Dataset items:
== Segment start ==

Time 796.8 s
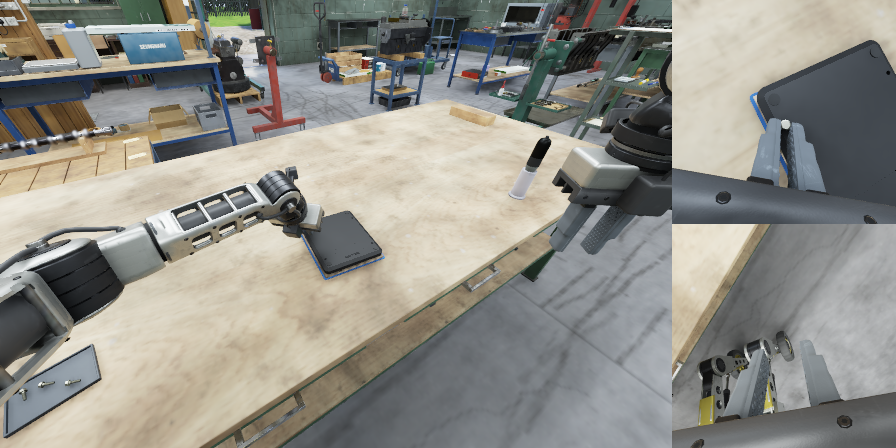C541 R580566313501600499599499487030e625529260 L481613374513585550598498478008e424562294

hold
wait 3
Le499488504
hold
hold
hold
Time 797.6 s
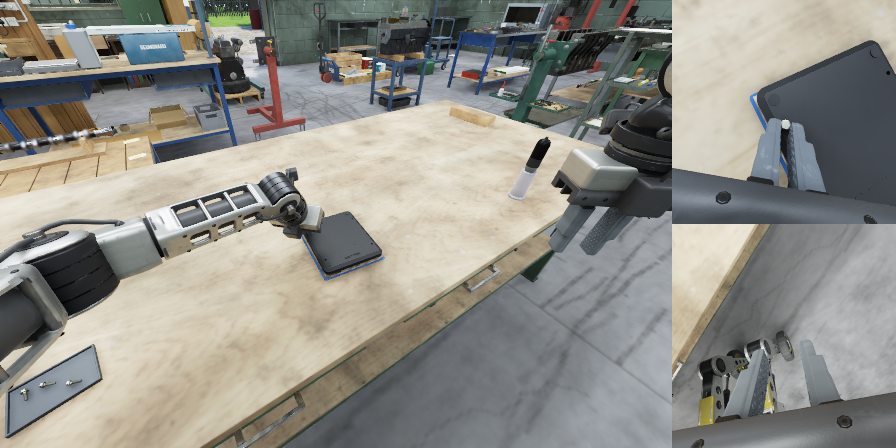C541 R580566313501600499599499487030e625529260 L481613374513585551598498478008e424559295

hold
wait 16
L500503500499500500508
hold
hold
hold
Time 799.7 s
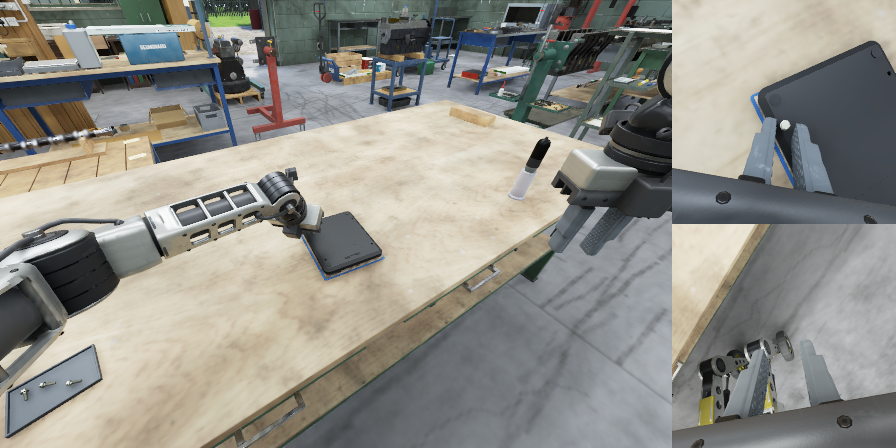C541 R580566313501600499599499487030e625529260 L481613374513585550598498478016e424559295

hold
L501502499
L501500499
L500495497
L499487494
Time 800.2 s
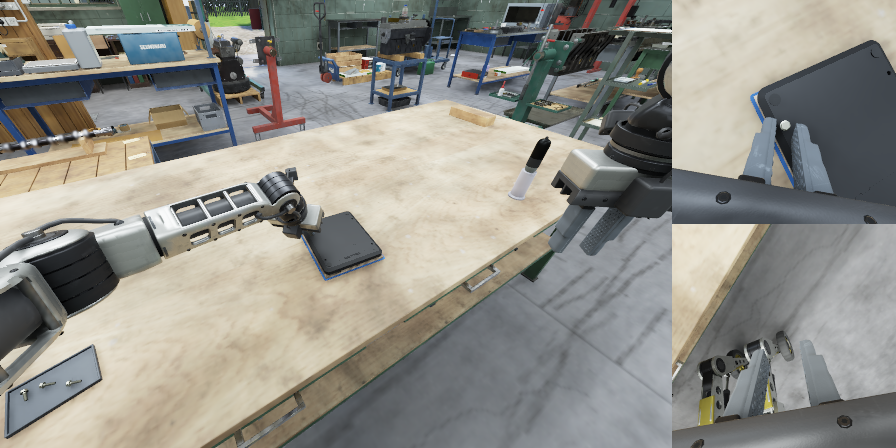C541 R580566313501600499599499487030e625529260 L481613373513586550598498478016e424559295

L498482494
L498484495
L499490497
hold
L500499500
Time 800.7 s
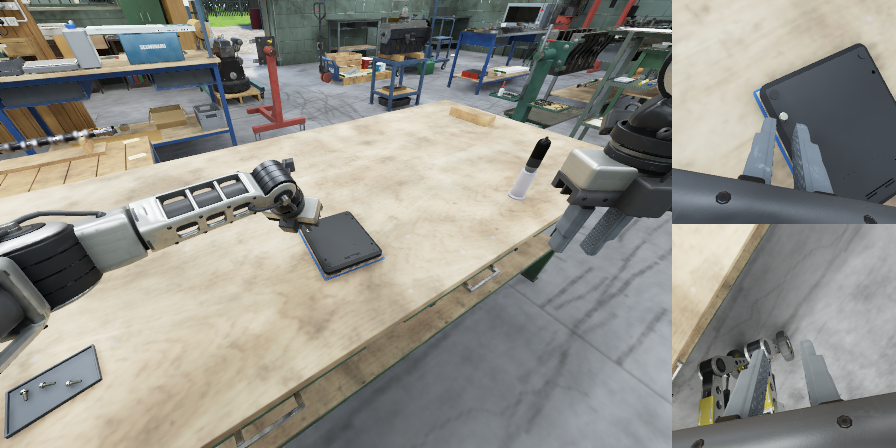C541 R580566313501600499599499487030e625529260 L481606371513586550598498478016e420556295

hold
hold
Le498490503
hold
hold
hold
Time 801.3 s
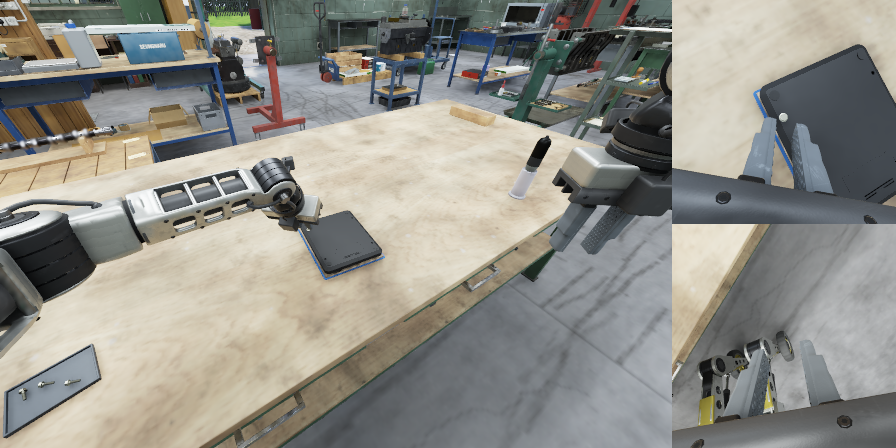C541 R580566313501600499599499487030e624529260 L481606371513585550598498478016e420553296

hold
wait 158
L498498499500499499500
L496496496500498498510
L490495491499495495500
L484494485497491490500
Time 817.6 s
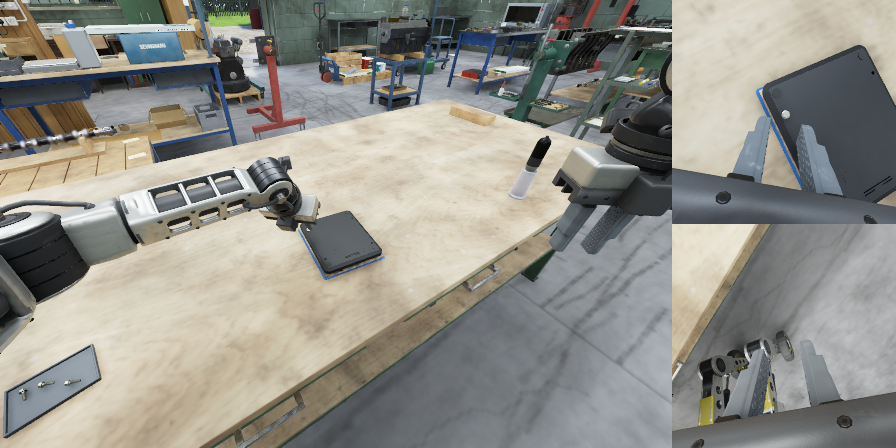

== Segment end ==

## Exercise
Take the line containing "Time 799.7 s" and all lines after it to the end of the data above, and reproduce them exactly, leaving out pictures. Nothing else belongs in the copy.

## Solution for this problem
Time 799.7 s
C541 R580566313501600499599499487030e625529260 L481613374513585550598498478016e424559295

hold
L501502499
L501500499
L500495497
L499487494
Time 800.2 s
C541 R580566313501600499599499487030e625529260 L481613373513586550598498478016e424559295

L498482494
L498484495
L499490497
hold
L500499500
Time 800.7 s
C541 R580566313501600499599499487030e625529260 L481606371513586550598498478016e420556295

hold
hold
Le498490503
hold
hold
hold
Time 801.3 s
C541 R580566313501600499599499487030e624529260 L481606371513585550598498478016e420553296

hold
wait 158
L498498499500499499500
L496496496500498498510
L490495491499495495500
L484494485497491490500
Time 817.6 s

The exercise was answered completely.